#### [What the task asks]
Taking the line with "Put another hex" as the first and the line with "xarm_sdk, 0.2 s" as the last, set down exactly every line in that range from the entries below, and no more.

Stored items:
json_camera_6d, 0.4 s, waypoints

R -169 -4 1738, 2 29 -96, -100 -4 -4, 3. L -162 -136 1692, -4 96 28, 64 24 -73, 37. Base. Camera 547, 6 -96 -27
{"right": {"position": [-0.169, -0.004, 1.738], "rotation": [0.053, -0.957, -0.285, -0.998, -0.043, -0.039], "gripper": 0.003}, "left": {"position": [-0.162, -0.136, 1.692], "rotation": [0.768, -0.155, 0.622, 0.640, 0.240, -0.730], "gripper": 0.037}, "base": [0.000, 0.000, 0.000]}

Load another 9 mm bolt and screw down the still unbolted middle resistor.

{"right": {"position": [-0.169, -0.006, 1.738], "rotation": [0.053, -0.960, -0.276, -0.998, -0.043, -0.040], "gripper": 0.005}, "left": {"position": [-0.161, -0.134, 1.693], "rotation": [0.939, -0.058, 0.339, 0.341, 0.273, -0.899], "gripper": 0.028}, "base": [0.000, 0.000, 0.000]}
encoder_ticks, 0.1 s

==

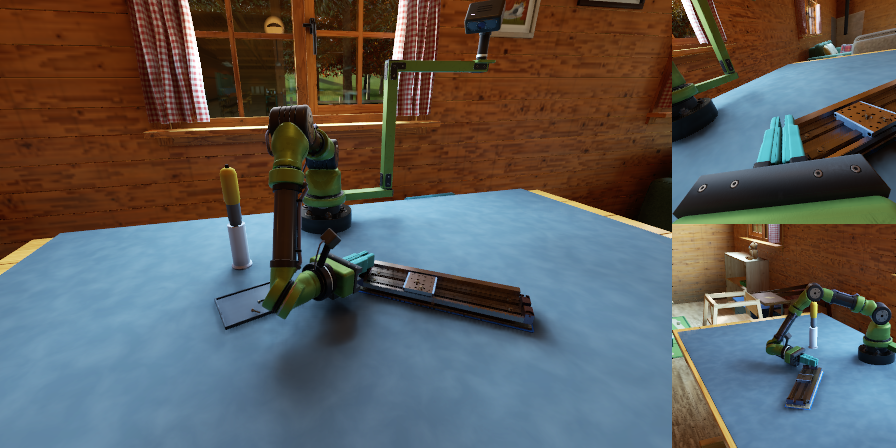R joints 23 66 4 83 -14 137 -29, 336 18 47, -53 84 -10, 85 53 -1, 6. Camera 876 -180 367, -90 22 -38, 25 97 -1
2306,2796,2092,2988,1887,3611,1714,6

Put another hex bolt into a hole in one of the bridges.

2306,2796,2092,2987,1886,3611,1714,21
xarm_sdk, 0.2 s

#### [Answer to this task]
Put another hex bolt into a hole in one of the bridges.

2306,2796,2092,2987,1886,3611,1714,21
xarm_sdk, 0.2 s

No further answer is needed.